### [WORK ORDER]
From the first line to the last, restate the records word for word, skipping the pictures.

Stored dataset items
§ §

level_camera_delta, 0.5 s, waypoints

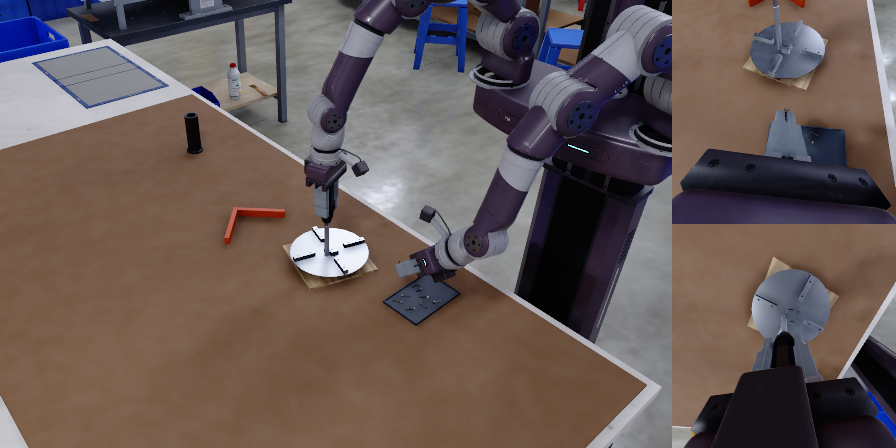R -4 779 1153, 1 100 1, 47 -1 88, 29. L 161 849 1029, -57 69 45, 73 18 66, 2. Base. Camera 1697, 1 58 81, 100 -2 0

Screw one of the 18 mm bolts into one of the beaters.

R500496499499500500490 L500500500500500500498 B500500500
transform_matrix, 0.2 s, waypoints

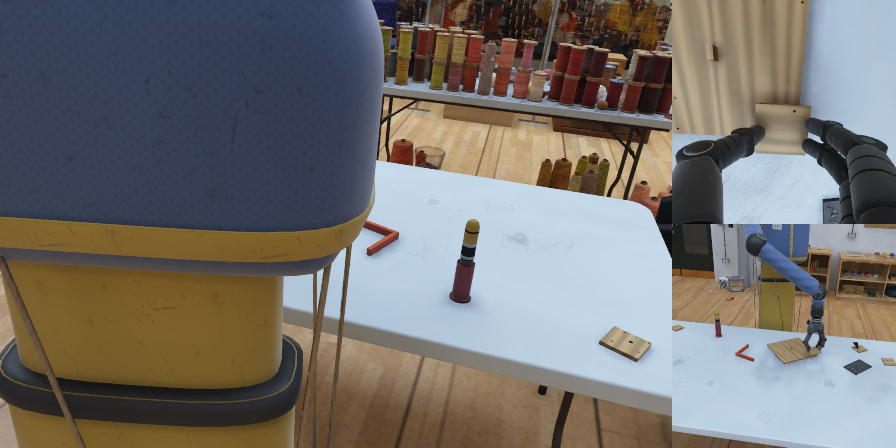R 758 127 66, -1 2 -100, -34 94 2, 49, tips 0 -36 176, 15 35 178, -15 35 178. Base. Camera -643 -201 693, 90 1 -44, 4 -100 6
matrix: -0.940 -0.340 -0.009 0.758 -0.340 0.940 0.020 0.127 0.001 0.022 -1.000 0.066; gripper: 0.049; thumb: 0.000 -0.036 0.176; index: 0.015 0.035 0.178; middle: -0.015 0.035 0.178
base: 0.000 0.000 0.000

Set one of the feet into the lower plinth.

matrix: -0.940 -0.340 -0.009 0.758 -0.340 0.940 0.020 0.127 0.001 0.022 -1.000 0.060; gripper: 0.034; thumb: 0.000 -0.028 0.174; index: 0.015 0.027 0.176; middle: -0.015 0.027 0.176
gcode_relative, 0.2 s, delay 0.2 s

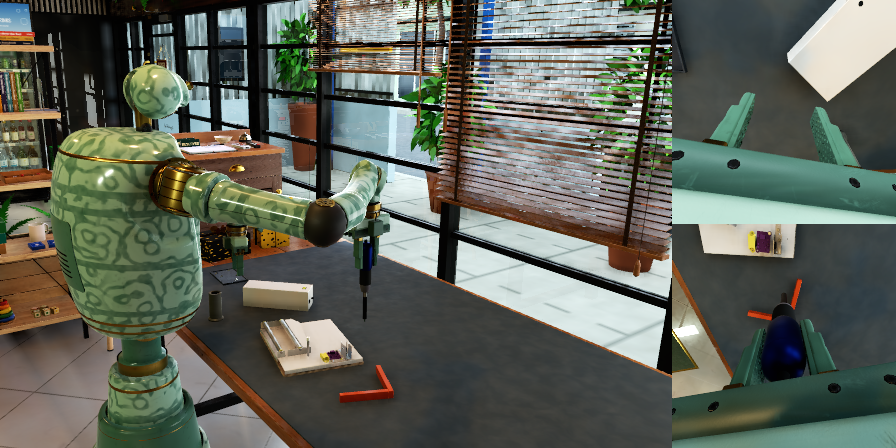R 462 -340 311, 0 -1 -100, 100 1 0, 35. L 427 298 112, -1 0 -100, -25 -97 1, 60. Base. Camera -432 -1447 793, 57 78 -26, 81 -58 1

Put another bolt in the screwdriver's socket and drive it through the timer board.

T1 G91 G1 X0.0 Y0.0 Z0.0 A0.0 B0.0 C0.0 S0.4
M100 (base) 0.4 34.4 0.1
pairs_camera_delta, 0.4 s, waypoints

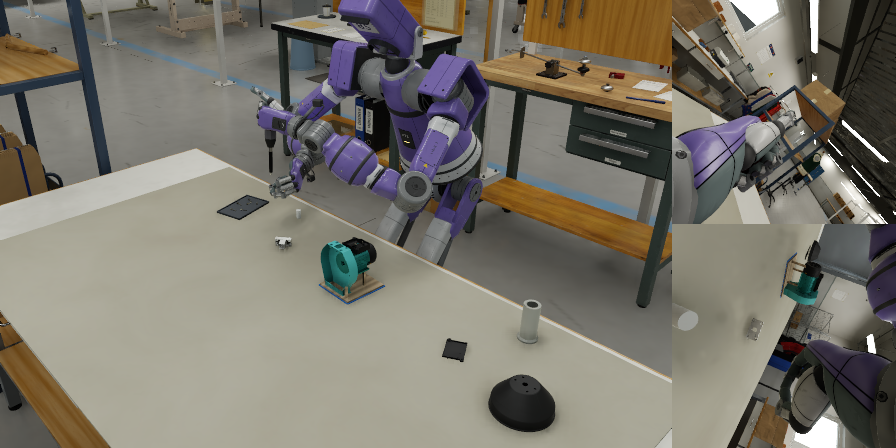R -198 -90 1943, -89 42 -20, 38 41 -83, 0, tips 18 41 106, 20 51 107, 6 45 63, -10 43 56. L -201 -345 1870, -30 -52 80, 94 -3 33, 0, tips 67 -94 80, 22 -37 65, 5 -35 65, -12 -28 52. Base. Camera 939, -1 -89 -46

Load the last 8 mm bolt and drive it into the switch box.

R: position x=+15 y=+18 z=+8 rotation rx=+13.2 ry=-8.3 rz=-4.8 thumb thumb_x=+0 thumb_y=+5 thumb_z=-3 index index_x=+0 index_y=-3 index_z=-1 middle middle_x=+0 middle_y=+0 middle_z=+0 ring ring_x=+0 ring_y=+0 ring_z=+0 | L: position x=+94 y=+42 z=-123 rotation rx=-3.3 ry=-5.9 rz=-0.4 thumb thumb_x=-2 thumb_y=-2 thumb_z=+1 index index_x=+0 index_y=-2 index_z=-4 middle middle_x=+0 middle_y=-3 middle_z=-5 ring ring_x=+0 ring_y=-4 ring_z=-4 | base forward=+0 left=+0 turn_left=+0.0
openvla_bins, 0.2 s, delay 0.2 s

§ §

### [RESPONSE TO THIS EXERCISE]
level_camera_delta, 0.5 s, waypoints

R -4 779 1153, 1 100 1, 47 -1 88, 29. L 161 849 1029, -57 69 45, 73 18 66, 2. Base. Camera 1697, 1 58 81, 100 -2 0

Screw one of the 18 mm bolts into one of the beaters.

R500496499499500500490 L500500500500500500498 B500500500
transform_matrix, 0.2 s, waypoints

R 758 127 66, -1 2 -100, -34 94 2, 49, tips 0 -36 176, 15 35 178, -15 35 178. Base. Camera -643 -201 693, 90 1 -44, 4 -100 6
matrix: -0.940 -0.340 -0.009 0.758 -0.340 0.940 0.020 0.127 0.001 0.022 -1.000 0.066; gripper: 0.049; thumb: 0.000 -0.036 0.176; index: 0.015 0.035 0.178; middle: -0.015 0.035 0.178
base: 0.000 0.000 0.000

Set one of the feet into the lower plinth.

matrix: -0.940 -0.340 -0.009 0.758 -0.340 0.940 0.020 0.127 0.001 0.022 -1.000 0.060; gripper: 0.034; thumb: 0.000 -0.028 0.174; index: 0.015 0.027 0.176; middle: -0.015 0.027 0.176
gcode_relative, 0.2 s, delay 0.2 s

R 462 -340 311, 0 -1 -100, 100 1 0, 35. L 427 298 112, -1 0 -100, -25 -97 1, 60. Base. Camera -432 -1447 793, 57 78 -26, 81 -58 1

Put another bolt in the screwdriver's socket and drive it through the timer board.

T1 G91 G1 X0.0 Y0.0 Z0.0 A0.0 B0.0 C0.0 S0.4
M100 (base) 0.4 34.4 0.1
pairs_camera_delta, 0.4 s, waypoints

R -198 -90 1943, -89 42 -20, 38 41 -83, 0, tips 18 41 106, 20 51 107, 6 45 63, -10 43 56. L -201 -345 1870, -30 -52 80, 94 -3 33, 0, tips 67 -94 80, 22 -37 65, 5 -35 65, -12 -28 52. Base. Camera 939, -1 -89 -46

Load the last 8 mm bolt and drive it into the switch box.

R: position x=+15 y=+18 z=+8 rotation rx=+13.2 ry=-8.3 rz=-4.8 thumb thumb_x=+0 thumb_y=+5 thumb_z=-3 index index_x=+0 index_y=-3 index_z=-1 middle middle_x=+0 middle_y=+0 middle_z=+0 ring ring_x=+0 ring_y=+0 ring_z=+0 | L: position x=+94 y=+42 z=-123 rotation rx=-3.3 ry=-5.9 rz=-0.4 thumb thumb_x=-2 thumb_y=-2 thumb_z=+1 index index_x=+0 index_y=-2 index_z=-4 middle middle_x=+0 middle_y=-3 middle_z=-5 ring ring_x=+0 ring_y=-4 ring_z=-4 | base forward=+0 left=+0 turn_left=+0.0
openvla_bins, 0.2 s, delay 0.2 s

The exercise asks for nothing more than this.